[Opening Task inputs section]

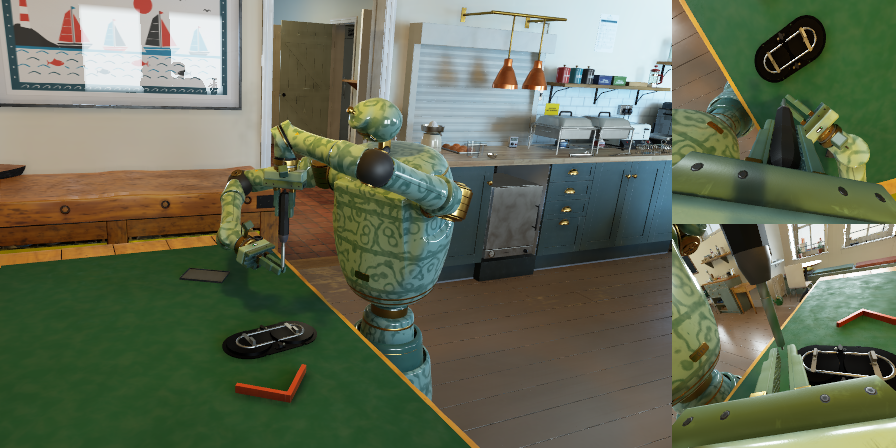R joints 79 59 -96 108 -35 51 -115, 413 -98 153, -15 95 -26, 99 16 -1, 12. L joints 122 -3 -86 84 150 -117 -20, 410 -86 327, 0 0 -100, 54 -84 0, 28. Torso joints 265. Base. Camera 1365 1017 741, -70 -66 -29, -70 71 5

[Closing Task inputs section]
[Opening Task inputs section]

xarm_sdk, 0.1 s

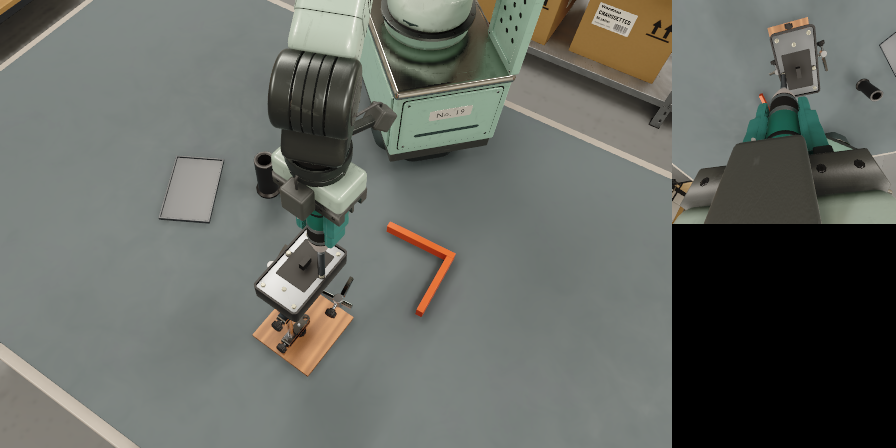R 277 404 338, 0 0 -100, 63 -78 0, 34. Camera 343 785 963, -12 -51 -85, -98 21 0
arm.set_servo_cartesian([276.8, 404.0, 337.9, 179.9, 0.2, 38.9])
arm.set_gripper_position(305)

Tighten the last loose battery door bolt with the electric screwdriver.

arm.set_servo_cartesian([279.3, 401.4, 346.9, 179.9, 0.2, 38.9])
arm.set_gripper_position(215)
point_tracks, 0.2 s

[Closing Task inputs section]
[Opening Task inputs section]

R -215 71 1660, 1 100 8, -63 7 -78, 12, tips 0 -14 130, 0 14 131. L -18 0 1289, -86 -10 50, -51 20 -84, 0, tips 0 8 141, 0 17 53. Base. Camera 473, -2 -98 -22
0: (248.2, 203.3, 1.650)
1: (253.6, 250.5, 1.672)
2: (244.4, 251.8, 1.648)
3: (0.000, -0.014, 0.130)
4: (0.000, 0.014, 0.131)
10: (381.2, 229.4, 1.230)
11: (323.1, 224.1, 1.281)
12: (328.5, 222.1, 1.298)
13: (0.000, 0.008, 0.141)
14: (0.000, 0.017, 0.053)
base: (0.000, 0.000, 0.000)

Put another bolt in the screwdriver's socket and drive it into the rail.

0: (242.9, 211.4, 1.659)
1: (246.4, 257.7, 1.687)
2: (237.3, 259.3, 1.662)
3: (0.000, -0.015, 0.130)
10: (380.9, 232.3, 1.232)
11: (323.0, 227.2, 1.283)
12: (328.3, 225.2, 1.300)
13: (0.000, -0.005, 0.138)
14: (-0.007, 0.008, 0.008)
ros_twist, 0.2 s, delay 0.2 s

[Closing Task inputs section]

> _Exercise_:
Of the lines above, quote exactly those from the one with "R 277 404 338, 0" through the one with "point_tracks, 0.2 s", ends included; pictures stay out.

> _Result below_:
R 277 404 338, 0 0 -100, 63 -78 0, 34. Camera 343 785 963, -12 -51 -85, -98 21 0
arm.set_servo_cartesian([276.8, 404.0, 337.9, 179.9, 0.2, 38.9])
arm.set_gripper_position(305)

Tighten the last loose battery door bolt with the electric screwdriver.

arm.set_servo_cartesian([279.3, 401.4, 346.9, 179.9, 0.2, 38.9])
arm.set_gripper_position(215)
point_tracks, 0.2 s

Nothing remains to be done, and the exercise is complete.